Murie lucked out this year with a booth right on Santa Fe’s historic plaza where there’s plenty of foot traffic. By Sunday morning — the second and final day of Indian Market — he’d made a couple of big sales. 

“I did pretty good. I’ve sold about half my inventory. I have a little bit left for today. Hopefully, I will sell a little bit more,” Murie said, including a small green and white beaded vest waiting for some very stylish kid to take it home. 

“The vest took quite a while to do,” he said. “It’s fully beaded on the front and the back, so that’s $3,200 with the tie.”

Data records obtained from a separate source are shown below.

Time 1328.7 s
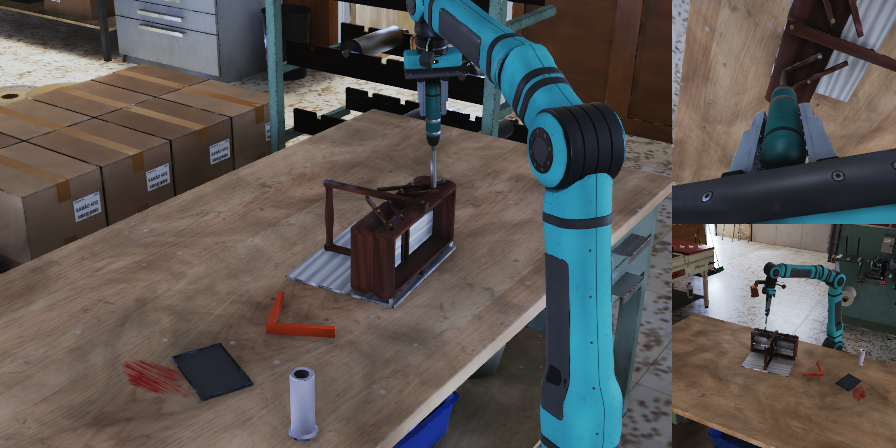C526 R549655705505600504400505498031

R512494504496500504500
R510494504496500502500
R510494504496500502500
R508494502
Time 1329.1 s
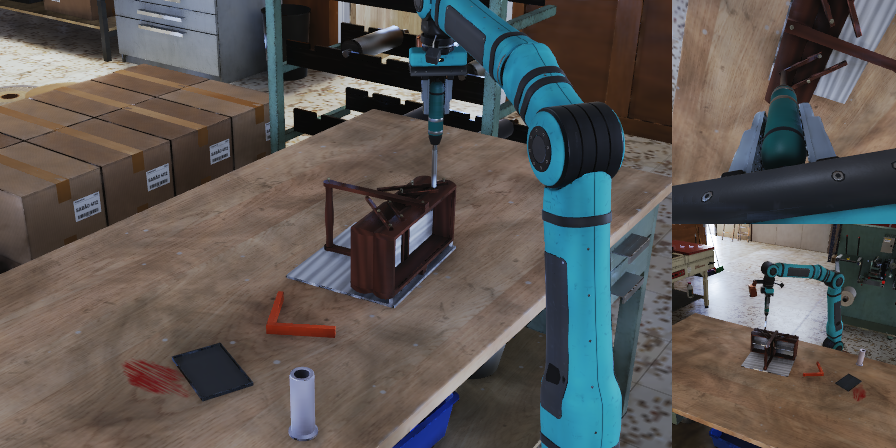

That’s more than Murie would have charged two years ago, before he said the price of beads and smoked animal hides rose by as much as 30%. But it doesn’t fully account for his rising costs. He said he can only raise his prices so many times before his sales start to slow down. 

A few rows of booths over, Christy Ruby is also figuring out how to account for more expensive inputs. 

“Well, when I heard that ammo was going up, I bought probably everything I could use for the next ten years,” she said. 

Ruby is Tlingit from Ketchikan, Alaska. She hunts seals, sea otters and other animals herself, tans the furs, then sews them into winter wear like vests, scarves and her signature fingerless mittens

“They are luxurious, but you can also use them to shovel your driveway and muck out horse stalls if you want,” Ruby said. 

She uses a pricing formula that accounts for the rising cost of ammunition and travel and boat fuel: Cost of goods, cost of materials, cost of time, multiplied by three. Lately, that shakes out to around $600 for a sealskin bomber hat. 

But that equation doesn’t take into account the generations of innovation and traditional knowledge that go into just about everything for sale at Indian Market. 

A vendor with long black hair in a pony tail wearing a blue shirt and gray shorts adjusts vases on a bookshelf holding ceramics. Next to him is a stall selling paintings.
A vendor prepares his stall at the Santa Fe Indian Market in 2019. (Luke E. Montavon/AFP via Getty Images)

“It’s a collection here of all priceless pieces. Maybe the outside world hasn’t caught on yet, but all of us on the inside world know that,” said Elizabeth James Perry, an Aquinnah Wampanoag artist from Martha’s Vineyard. Her wampum jewelry ranges in price from a pair of simple earrings for as little as $40 to an intricate pendant for close to $800. 

Perry said many of the artists here can’t charge what their work is truly worth, because their work is marginalized in the world of fine art. Buyers and collectors expect even very high-end Native art to be affordable, she said. And that means Native artists’ labor gets undervalued. 

“If we got paid per hour, it would be like a nickel an hour,” said Karenlyne Hill, an Onondaga artist from New York. 

“This took me about six weeks,” Hill said, gesturing to a red velvet hat on display in her booth. It’s stunning, with intricate yellow raised beadwork in the Haudenosaunee tradition. She’s hoping to get just $400 for it. 

“To tell you the truth, I’d put it at $800 if I thought I could sell it,” she said. 

Hill has been coming to Indian Market for a decade now, and for her, it’s not all about moving inventory and making a profit. She said it’s a chance to rub shoulders with some of the most talented artists in the world and for her work to be in conversation with theirs. 

“To me, [Indian Market] is the best of the best. And I’m sitting here,” she said. 

If she gets home to New York with a lighter suitcase and her travel costs covered, Hill said the trip to Santa Fe will have been worth it.